So-called pay-for-delay settlements involving generic and branded drug makers are becoming more common and costing consumers $3.5 billion each year, according to FTC Chairman John Liebowitz, who testified before Congress that he wanted to eliminate such agreements altogether.
In the first 9 months of fiscal 2010, drug makers entered into 21 patent litigation settlements. That’s more than the entire previous year.
“That’s almost an epidemic,” Leibowitz told BurrillReport. “Every single FTC Commissioner, going back through the Bush and Clinton administrations, has supported stopping these unconscionable agreements.”
The FTC supports legislation designed to halt pay-for-delay settlements.

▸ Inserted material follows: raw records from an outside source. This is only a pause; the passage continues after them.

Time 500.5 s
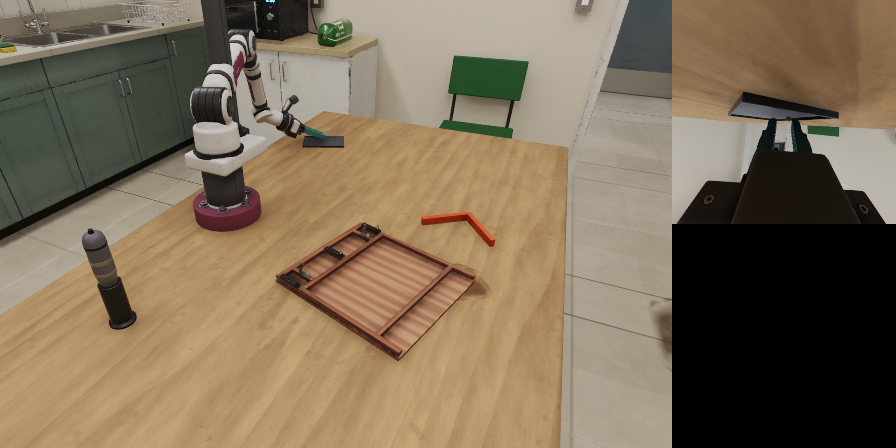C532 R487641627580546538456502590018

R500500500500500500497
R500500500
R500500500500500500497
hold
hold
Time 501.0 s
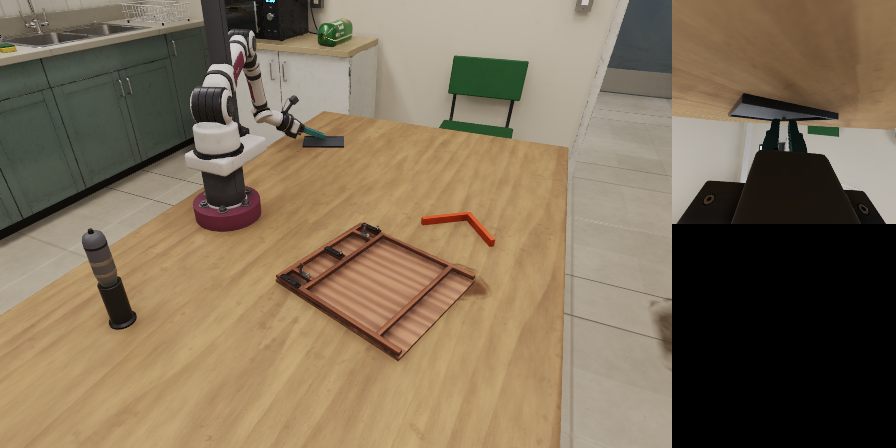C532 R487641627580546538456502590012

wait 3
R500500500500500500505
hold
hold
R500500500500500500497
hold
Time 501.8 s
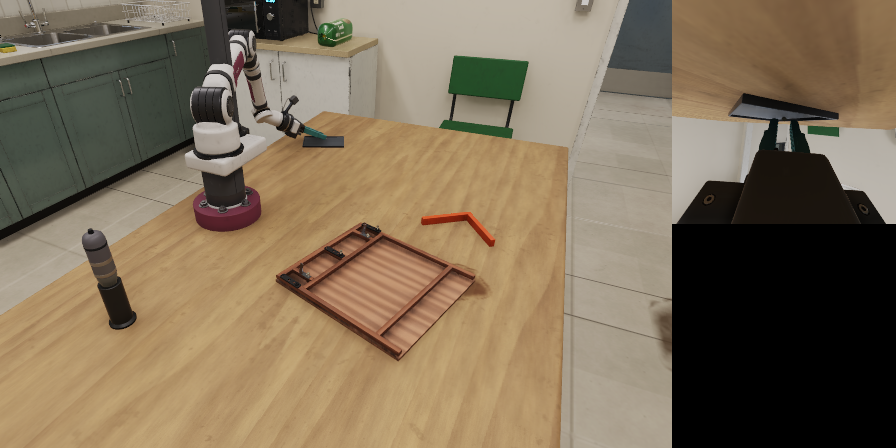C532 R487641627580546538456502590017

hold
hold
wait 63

At the moment, this legislation is tucked into a Senate spending bill.
Both branded and generic drug companies would prefer to leave things just as they are. “The FTC’s testimony fails to present the whole story regarding patent settlements,” according to a statement released by the Generic Pharmaceutical Association. “Over the past 10 years, patent settlements have enabled dozens of first-time generics to come to market many months before patents on the counterpart brand drugs expired.”
The Pharmaceutical Research and Manufacturers of America, which represents branded drug makers, agreed. “A blanket ban could decrease the value of patents, remove an important option for a patent-holder’s defense of intellectual property, and reduce the incentives for future innovation of new medicines,” it said.
A Senate panel has already recommended banning pay-for-delay deals, but narrowly. Pennsylvania Democrat Arlen Specter introduced an amendment to remove the ban from the spending bill, but that amendment did not pass. The ban must pass the full Senate and House before becoming law.